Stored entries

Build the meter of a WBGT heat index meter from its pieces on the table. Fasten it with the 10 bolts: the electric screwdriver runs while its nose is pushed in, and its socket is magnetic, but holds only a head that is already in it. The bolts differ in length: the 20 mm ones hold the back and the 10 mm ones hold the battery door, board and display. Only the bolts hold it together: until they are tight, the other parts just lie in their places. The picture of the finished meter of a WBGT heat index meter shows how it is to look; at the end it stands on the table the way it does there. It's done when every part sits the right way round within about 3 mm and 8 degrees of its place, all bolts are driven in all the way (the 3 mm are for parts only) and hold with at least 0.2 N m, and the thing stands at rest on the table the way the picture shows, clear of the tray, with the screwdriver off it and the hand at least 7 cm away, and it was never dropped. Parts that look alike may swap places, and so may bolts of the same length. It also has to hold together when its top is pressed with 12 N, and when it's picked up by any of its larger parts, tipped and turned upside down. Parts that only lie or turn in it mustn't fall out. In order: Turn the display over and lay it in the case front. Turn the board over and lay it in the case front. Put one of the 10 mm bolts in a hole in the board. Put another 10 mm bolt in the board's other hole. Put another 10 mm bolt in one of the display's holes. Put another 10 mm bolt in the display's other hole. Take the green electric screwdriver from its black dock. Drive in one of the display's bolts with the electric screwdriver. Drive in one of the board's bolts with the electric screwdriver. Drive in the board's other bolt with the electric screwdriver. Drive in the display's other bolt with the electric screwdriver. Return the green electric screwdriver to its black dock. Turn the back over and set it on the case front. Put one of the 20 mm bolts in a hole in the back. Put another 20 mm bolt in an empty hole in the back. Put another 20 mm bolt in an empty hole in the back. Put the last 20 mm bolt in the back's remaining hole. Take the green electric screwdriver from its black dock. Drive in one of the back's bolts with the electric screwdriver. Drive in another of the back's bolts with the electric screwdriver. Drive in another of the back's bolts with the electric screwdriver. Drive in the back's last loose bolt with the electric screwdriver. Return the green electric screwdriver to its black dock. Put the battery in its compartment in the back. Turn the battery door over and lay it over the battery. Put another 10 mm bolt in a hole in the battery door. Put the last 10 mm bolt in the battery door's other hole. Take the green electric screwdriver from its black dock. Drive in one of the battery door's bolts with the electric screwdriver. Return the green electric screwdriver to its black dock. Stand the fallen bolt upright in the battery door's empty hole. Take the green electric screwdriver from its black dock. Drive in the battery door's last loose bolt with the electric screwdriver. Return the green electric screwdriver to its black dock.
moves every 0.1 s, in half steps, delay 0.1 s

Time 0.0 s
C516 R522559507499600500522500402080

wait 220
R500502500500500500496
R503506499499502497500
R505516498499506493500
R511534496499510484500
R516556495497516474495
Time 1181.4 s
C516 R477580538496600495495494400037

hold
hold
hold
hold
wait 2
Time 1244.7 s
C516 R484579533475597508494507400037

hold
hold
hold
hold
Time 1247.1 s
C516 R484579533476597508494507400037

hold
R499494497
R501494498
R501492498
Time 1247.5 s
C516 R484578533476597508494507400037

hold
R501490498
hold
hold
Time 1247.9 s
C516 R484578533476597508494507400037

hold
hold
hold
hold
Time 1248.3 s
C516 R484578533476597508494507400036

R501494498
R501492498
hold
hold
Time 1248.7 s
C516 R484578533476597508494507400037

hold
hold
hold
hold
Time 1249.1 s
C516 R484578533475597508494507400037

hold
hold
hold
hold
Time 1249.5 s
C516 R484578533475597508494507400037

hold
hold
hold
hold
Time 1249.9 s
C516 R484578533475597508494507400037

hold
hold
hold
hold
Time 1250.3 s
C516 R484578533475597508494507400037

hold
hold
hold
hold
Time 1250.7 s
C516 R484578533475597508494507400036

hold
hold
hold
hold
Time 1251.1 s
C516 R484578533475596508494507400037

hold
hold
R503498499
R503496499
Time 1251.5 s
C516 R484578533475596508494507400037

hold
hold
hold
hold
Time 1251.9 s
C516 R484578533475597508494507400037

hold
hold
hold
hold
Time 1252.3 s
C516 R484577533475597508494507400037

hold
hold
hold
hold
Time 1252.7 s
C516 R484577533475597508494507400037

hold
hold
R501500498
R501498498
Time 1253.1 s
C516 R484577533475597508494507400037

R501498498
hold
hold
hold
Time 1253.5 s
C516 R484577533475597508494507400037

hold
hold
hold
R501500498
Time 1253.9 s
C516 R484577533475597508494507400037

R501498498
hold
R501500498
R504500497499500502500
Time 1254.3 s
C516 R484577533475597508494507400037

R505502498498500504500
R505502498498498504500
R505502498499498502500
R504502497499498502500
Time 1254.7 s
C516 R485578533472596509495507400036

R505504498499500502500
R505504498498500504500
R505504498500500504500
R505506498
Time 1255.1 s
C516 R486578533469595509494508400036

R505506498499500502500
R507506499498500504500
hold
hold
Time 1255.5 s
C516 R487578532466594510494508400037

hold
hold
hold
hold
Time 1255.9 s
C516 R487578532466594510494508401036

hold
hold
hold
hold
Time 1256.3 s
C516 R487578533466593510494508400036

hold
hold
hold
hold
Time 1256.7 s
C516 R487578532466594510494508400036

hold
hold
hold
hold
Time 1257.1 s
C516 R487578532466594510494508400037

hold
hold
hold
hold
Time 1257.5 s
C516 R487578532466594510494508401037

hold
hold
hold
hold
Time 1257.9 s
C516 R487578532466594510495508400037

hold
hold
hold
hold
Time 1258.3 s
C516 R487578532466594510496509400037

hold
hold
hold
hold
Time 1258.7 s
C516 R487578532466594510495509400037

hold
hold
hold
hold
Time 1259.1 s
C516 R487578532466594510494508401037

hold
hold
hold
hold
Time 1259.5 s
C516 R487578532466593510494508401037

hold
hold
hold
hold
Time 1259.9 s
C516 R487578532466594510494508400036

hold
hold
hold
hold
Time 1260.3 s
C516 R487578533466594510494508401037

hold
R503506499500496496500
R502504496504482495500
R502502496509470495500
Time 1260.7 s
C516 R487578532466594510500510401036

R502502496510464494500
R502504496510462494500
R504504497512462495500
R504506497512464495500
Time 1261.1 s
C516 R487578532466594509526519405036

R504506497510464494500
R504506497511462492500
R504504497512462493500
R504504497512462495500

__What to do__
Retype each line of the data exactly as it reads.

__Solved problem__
Build the meter of a WBGT heat index meter from its pieces on the table. Fasten it with the 10 bolts: the electric screwdriver runs while its nose is pushed in, and its socket is magnetic, but holds only a head that is already in it. The bolts differ in length: the 20 mm ones hold the back and the 10 mm ones hold the battery door, board and display. Only the bolts hold it together: until they are tight, the other parts just lie in their places. The picture of the finished meter of a WBGT heat index meter shows how it is to look; at the end it stands on the table the way it does there. It's done when every part sits the right way round within about 3 mm and 8 degrees of its place, all bolts are driven in all the way (the 3 mm are for parts only) and hold with at least 0.2 N m, and the thing stands at rest on the table the way the picture shows, clear of the tray, with the screwdriver off it and the hand at least 7 cm away, and it was never dropped. Parts that look alike may swap places, and so may bolts of the same length. It also has to hold together when its top is pressed with 12 N, and when it's picked up by any of its larger parts, tipped and turned upside down. Parts that only lie or turn in it mustn't fall out. In order: Turn the display over and lay it in the case front. Turn the board over and lay it in the case front. Put one of the 10 mm bolts in a hole in the board. Put another 10 mm bolt in the board's other hole. Put another 10 mm bolt in one of the display's holes. Put another 10 mm bolt in the display's other hole. Take the green electric screwdriver from its black dock. Drive in one of the display's bolts with the electric screwdriver. Drive in one of the board's bolts with the electric screwdriver. Drive in the board's other bolt with the electric screwdriver. Drive in the display's other bolt with the electric screwdriver. Return the green electric screwdriver to its black dock. Turn the back over and set it on the case front. Put one of the 20 mm bolts in a hole in the back. Put another 20 mm bolt in an empty hole in the back. Put another 20 mm bolt in an empty hole in the back. Put the last 20 mm bolt in the back's remaining hole. Take the green electric screwdriver from its black dock. Drive in one of the back's bolts with the electric screwdriver. Drive in another of the back's bolts with the electric screwdriver. Drive in another of the back's bolts with the electric screwdriver. Drive in the back's last loose bolt with the electric screwdriver. Return the green electric screwdriver to its black dock. Put the battery in its compartment in the back. Turn the battery door over and lay it over the battery. Put another 10 mm bolt in a hole in the battery door. Put the last 10 mm bolt in the battery door's other hole. Take the green electric screwdriver from its black dock. Drive in one of the battery door's bolts with the electric screwdriver. Return the green electric screwdriver to its black dock. Stand the fallen bolt upright in the battery door's empty hole. Take the green electric screwdriver from its black dock. Drive in the battery door's last loose bolt with the electric screwdriver. Return the green electric screwdriver to its black dock.
moves every 0.1 s, in half steps, delay 0.1 s

Time 0.0 s
C516 R522559507499600500522500402080

wait 220
R500502500500500500496
R503506499499502497500
R505516498499506493500
R511534496499510484500
R516556495497516474495
Time 1181.4 s
C516 R477580538496600495495494400037

hold
hold
hold
hold
wait 2
Time 1244.7 s
C516 R484579533475597508494507400037

hold
hold
hold
hold
Time 1247.1 s
C516 R484579533476597508494507400037

hold
R499494497
R501494498
R501492498
Time 1247.5 s
C516 R484578533476597508494507400037

hold
R501490498
hold
hold
Time 1247.9 s
C516 R484578533476597508494507400037

hold
hold
hold
hold
Time 1248.3 s
C516 R484578533476597508494507400036

R501494498
R501492498
hold
hold
Time 1248.7 s
C516 R484578533476597508494507400037

hold
hold
hold
hold
Time 1249.1 s
C516 R484578533475597508494507400037

hold
hold
hold
hold
Time 1249.5 s
C516 R484578533475597508494507400037

hold
hold
hold
hold
Time 1249.9 s
C516 R484578533475597508494507400037

hold
hold
hold
hold
Time 1250.3 s
C516 R484578533475597508494507400037

hold
hold
hold
hold
Time 1250.7 s
C516 R484578533475597508494507400036

hold
hold
hold
hold
Time 1251.1 s
C516 R484578533475596508494507400037

hold
hold
R503498499
R503496499
Time 1251.5 s
C516 R484578533475596508494507400037

hold
hold
hold
hold
Time 1251.9 s
C516 R484578533475597508494507400037

hold
hold
hold
hold
Time 1252.3 s
C516 R484577533475597508494507400037

hold
hold
hold
hold
Time 1252.7 s
C516 R484577533475597508494507400037

hold
hold
R501500498
R501498498
Time 1253.1 s
C516 R484577533475597508494507400037

R501498498
hold
hold
hold
Time 1253.5 s
C516 R484577533475597508494507400037

hold
hold
hold
R501500498
Time 1253.9 s
C516 R484577533475597508494507400037

R501498498
hold
R501500498
R504500497499500502500
Time 1254.3 s
C516 R484577533475597508494507400037

R505502498498500504500
R505502498498498504500
R505502498499498502500
R504502497499498502500
Time 1254.7 s
C516 R485578533472596509495507400036

R505504498499500502500
R505504498498500504500
R505504498500500504500
R505506498
Time 1255.1 s
C516 R486578533469595509494508400036

R505506498499500502500
R507506499498500504500
hold
hold
Time 1255.5 s
C516 R487578532466594510494508400037

hold
hold
hold
hold
Time 1255.9 s
C516 R487578532466594510494508401036

hold
hold
hold
hold
Time 1256.3 s
C516 R487578533466593510494508400036

hold
hold
hold
hold
Time 1256.7 s
C516 R487578532466594510494508400036

hold
hold
hold
hold
Time 1257.1 s
C516 R487578532466594510494508400037

hold
hold
hold
hold
Time 1257.5 s
C516 R487578532466594510494508401037

hold
hold
hold
hold
Time 1257.9 s
C516 R487578532466594510495508400037

hold
hold
hold
hold
Time 1258.3 s
C516 R487578532466594510496509400037

hold
hold
hold
hold
Time 1258.7 s
C516 R487578532466594510495509400037

hold
hold
hold
hold
Time 1259.1 s
C516 R487578532466594510494508401037

hold
hold
hold
hold
Time 1259.5 s
C516 R487578532466593510494508401037

hold
hold
hold
hold
Time 1259.9 s
C516 R487578532466594510494508400036

hold
hold
hold
hold
Time 1260.3 s
C516 R487578533466594510494508401037

hold
R503506499500496496500
R502504496504482495500
R502502496509470495500
Time 1260.7 s
C516 R487578532466594510500510401036

R502502496510464494500
R502504496510462494500
R504504497512462495500
R504506497512464495500
Time 1261.1 s
C516 R487578532466594509526519405036

R504506497510464494500
R504506497511462492500
R504504497512462493500
R504504497512462495500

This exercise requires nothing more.